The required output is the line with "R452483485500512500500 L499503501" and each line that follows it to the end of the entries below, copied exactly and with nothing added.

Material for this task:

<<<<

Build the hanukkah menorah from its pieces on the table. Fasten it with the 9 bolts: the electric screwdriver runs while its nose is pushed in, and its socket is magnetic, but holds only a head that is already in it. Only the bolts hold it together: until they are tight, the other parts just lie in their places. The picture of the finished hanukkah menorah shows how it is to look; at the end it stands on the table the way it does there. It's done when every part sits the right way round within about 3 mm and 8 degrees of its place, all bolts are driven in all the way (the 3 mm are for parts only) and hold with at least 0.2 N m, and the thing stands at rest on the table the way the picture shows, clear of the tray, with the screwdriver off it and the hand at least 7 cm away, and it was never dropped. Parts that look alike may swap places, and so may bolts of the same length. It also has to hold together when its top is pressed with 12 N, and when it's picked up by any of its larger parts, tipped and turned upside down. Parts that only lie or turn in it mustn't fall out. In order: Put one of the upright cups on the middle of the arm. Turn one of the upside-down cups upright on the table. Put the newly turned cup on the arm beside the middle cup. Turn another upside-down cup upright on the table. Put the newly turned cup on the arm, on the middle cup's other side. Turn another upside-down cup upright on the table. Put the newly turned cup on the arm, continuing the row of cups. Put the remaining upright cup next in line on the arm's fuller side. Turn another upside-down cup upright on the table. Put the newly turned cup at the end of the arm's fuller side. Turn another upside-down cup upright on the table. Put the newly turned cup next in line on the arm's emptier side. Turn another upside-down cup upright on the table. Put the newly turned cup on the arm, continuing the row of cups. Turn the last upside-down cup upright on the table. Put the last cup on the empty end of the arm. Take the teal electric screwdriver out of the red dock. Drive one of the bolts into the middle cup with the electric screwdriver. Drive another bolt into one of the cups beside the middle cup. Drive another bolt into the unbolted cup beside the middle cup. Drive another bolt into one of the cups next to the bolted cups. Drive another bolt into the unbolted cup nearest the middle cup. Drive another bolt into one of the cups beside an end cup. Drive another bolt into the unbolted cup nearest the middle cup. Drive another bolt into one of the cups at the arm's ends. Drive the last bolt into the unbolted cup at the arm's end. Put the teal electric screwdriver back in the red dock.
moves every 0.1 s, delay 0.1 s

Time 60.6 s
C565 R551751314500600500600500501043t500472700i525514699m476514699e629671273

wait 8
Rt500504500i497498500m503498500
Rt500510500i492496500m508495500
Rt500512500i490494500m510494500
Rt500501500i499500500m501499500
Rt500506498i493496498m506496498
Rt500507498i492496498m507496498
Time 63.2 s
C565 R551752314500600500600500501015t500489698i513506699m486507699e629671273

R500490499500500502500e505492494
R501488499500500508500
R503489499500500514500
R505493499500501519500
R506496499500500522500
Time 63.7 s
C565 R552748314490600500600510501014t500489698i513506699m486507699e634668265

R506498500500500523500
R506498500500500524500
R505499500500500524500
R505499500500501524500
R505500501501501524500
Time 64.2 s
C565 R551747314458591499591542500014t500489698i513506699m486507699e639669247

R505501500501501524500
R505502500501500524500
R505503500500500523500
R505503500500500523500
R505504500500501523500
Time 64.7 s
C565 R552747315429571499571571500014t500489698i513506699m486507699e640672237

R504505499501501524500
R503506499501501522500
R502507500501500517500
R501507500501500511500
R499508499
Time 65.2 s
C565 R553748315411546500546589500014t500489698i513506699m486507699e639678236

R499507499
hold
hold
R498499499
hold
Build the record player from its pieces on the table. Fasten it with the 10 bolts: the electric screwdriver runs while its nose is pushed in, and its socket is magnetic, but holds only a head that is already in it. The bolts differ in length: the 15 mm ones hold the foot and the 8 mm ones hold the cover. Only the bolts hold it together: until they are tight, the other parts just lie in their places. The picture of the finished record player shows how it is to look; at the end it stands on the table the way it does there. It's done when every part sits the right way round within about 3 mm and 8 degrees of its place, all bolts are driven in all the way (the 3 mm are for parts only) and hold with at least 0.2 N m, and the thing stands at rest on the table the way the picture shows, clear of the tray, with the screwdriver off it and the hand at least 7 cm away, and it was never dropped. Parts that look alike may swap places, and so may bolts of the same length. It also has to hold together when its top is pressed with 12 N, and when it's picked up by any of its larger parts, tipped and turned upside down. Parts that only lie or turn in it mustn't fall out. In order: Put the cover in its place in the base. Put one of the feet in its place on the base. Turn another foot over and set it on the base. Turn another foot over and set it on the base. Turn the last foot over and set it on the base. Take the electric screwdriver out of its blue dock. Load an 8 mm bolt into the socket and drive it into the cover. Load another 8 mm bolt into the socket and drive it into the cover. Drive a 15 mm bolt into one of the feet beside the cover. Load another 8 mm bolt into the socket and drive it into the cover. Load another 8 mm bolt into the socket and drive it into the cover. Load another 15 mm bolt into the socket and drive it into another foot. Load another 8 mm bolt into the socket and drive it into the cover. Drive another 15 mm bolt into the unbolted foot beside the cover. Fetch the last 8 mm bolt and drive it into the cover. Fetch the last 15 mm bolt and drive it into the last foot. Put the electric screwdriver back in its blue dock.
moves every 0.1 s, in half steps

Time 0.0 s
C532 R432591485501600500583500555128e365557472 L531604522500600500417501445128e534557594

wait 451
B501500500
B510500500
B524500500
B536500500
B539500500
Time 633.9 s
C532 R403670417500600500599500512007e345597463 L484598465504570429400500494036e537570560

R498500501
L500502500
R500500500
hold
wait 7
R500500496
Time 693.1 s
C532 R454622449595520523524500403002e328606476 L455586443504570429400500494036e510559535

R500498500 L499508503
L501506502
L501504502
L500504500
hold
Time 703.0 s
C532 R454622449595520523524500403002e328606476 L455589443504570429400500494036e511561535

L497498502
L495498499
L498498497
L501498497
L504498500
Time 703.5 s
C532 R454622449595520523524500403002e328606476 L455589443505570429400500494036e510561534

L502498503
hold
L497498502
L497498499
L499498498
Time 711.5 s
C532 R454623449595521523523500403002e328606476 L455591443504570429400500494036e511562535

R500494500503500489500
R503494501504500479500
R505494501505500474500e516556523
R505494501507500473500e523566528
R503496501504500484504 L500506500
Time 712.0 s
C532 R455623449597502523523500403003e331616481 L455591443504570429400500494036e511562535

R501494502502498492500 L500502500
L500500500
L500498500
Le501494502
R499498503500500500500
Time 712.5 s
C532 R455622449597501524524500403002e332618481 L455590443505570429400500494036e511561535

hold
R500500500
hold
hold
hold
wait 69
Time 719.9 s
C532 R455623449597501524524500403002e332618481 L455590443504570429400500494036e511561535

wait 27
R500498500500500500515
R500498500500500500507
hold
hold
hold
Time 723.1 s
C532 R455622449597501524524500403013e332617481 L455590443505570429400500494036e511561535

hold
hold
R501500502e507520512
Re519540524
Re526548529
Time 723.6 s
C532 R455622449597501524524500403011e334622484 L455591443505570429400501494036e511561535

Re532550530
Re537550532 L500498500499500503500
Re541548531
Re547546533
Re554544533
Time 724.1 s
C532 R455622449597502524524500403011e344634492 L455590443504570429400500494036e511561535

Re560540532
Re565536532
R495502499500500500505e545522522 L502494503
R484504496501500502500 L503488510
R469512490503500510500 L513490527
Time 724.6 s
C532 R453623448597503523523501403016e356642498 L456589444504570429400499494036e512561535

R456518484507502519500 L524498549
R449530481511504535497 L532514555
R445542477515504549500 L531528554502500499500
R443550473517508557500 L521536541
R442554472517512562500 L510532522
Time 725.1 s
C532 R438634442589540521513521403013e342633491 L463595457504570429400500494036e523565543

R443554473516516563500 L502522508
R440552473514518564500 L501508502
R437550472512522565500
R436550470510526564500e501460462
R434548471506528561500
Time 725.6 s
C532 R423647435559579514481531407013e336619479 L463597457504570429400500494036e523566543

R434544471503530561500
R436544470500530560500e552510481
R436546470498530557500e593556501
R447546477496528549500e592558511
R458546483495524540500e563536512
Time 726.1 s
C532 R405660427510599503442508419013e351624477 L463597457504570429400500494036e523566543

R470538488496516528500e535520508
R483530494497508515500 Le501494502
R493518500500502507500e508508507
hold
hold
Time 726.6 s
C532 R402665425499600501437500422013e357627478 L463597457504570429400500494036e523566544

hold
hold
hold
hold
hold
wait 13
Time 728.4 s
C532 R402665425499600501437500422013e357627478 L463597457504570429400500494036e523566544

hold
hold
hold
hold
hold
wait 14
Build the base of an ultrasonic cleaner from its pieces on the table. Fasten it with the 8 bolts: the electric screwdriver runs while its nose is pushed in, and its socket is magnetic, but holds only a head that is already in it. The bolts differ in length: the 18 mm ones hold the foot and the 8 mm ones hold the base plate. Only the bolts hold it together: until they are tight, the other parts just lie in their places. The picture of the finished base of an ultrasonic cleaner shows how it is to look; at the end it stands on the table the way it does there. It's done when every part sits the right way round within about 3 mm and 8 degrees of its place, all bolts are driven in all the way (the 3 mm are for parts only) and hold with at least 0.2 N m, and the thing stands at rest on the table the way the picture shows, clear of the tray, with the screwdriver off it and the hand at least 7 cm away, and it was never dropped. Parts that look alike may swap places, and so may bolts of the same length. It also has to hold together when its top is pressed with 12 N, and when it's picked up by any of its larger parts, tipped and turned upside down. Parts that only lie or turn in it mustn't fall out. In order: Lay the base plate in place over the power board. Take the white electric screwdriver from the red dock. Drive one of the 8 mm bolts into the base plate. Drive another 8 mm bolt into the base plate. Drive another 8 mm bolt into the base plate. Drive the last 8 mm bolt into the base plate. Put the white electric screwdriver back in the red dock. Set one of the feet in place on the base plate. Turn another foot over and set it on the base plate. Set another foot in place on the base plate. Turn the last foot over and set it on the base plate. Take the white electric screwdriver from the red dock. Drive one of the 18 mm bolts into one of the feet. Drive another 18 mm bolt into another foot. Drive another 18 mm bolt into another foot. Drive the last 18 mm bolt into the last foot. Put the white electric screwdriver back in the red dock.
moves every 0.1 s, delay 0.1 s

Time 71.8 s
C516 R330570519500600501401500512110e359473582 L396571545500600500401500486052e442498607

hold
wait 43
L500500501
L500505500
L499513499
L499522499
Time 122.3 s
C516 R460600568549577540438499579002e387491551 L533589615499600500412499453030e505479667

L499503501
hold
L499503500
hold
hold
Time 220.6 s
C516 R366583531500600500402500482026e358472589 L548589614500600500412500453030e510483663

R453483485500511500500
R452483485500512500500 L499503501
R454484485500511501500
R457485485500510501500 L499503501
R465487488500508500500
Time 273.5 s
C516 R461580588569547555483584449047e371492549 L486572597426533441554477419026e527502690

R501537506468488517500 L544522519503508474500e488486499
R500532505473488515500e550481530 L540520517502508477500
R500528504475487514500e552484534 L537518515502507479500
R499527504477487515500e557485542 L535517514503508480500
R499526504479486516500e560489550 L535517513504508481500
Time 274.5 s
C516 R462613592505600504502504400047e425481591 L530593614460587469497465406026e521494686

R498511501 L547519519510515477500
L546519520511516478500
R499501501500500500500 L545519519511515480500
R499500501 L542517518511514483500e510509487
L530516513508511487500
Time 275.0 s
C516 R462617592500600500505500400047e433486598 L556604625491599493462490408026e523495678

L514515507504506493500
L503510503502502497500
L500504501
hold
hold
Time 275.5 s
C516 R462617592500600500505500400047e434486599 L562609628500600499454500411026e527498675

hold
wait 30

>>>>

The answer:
R452483485500512500500 L499503501
R454484485500511501500
R457485485500510501500 L499503501
R465487488500508500500
Time 273.5 s
C516 R461580588569547555483584449047e371492549 L486572597426533441554477419026e527502690

R501537506468488517500 L544522519503508474500e488486499
R500532505473488515500e550481530 L540520517502508477500
R500528504475487514500e552484534 L537518515502507479500
R499527504477487515500e557485542 L535517514503508480500
R499526504479486516500e560489550 L535517513504508481500
Time 274.5 s
C516 R462613592505600504502504400047e425481591 L530593614460587469497465406026e521494686

R498511501 L547519519510515477500
L546519520511516478500
R499501501500500500500 L545519519511515480500
R499500501 L542517518511514483500e510509487
L530516513508511487500
Time 275.0 s
C516 R462617592500600500505500400047e433486598 L556604625491599493462490408026e523495678

L514515507504506493500
L503510503502502497500
L500504501
hold
hold
Time 275.5 s
C516 R462617592500600500505500400047e434486599 L562609628500600499454500411026e527498675

hold
wait 30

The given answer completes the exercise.